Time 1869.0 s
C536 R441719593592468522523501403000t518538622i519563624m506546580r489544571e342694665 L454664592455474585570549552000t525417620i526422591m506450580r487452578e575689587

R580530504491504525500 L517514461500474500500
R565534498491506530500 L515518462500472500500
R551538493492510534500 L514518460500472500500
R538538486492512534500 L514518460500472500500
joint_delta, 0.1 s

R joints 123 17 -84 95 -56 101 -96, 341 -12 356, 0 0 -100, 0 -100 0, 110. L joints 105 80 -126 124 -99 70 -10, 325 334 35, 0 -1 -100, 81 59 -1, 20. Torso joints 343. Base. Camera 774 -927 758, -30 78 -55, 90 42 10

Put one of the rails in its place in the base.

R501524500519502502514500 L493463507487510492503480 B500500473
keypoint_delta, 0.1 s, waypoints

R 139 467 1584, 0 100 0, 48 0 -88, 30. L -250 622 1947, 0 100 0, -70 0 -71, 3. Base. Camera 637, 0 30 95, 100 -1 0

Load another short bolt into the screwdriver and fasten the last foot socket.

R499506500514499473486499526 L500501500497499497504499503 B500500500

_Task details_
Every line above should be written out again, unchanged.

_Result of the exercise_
Time 1869.0 s
C536 R441719593592468522523501403000t518538622i519563624m506546580r489544571e342694665 L454664592455474585570549552000t525417620i526422591m506450580r487452578e575689587

R580530504491504525500 L517514461500474500500
R565534498491506530500 L515518462500472500500
R551538493492510534500 L514518460500472500500
R538538486492512534500 L514518460500472500500
joint_delta, 0.1 s

R joints 123 17 -84 95 -56 101 -96, 341 -12 356, 0 0 -100, 0 -100 0, 110. L joints 105 80 -126 124 -99 70 -10, 325 334 35, 0 -1 -100, 81 59 -1, 20. Torso joints 343. Base. Camera 774 -927 758, -30 78 -55, 90 42 10

Put one of the rails in its place in the base.

R501524500519502502514500 L493463507487510492503480 B500500473
keypoint_delta, 0.1 s, waypoints

R 139 467 1584, 0 100 0, 48 0 -88, 30. L -250 622 1947, 0 100 0, -70 0 -71, 3. Base. Camera 637, 0 30 95, 100 -1 0

Load another short bolt into the screwdriver and fasten the last foot socket.

R499506500514499473486499526 L500501500497499497504499503 B500500500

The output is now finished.